Accordingly, AESG solves the problems with ESG investing because (i) it is real, not a marketing ploy, (ii) it relies on qualitative analysis rather than quantitative metrics and ratings, (iii) it uses engagement to actually create an ESG to effect change without compromising shareholder value, and (iv) it has the alpha historically associated with shareholder activism. Furthermore, AESG investors not only strive to change the ESG practices in their portfolio companies during their engagement, but also the long-term culture of the company, so that ESG is ingrained in management thinking as something to weigh and consider in all future business decisions must become .
ESG investing is a term that combines two concepts: ESG and investing. However, most mutual funds on either side of the debate tend to focus on just one of these concepts and ignore the other. Responsible ESG investing is not just being responsible for environmental, social and governance factors, but being a responsible investor for ESG factors and aiming for outsized capital appreciation. This is a key tenet of AESG investments.

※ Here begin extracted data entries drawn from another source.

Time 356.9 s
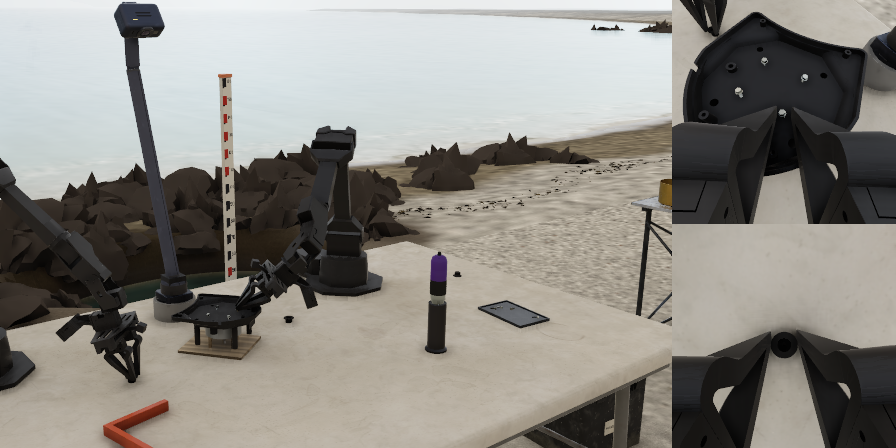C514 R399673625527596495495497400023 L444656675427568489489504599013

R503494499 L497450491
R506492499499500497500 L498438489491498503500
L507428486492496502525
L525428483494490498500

Because there is a finite number of investors with the skills, attributes and inclination to actively engage in the management of portfolio companies, AESG investment strategies will always be a small subset of total ESG wealth. But it will be an increasingly important subset, and those who invest in AESG investing will add a much-needed active component to ESG investing to effect real change and generate real alpha. ESG investing is still a young strategy and will continue to evolve and evolve. As more activist managers begin to focus their efforts on ESG improvements, AESG becomes an important part of this evolution.
Ken Squire is the founder and president of 13D Monitor, an institutional research service on shareholder activism, and he is the founder and portfolio manager of the 13D Activist Fund, a mutual fund that invests in a portfolio of 13D activist assets. Squire is also the creator of the AESG™ investment category, an activist investment style focused on improving portfolio companies’ ESG practices.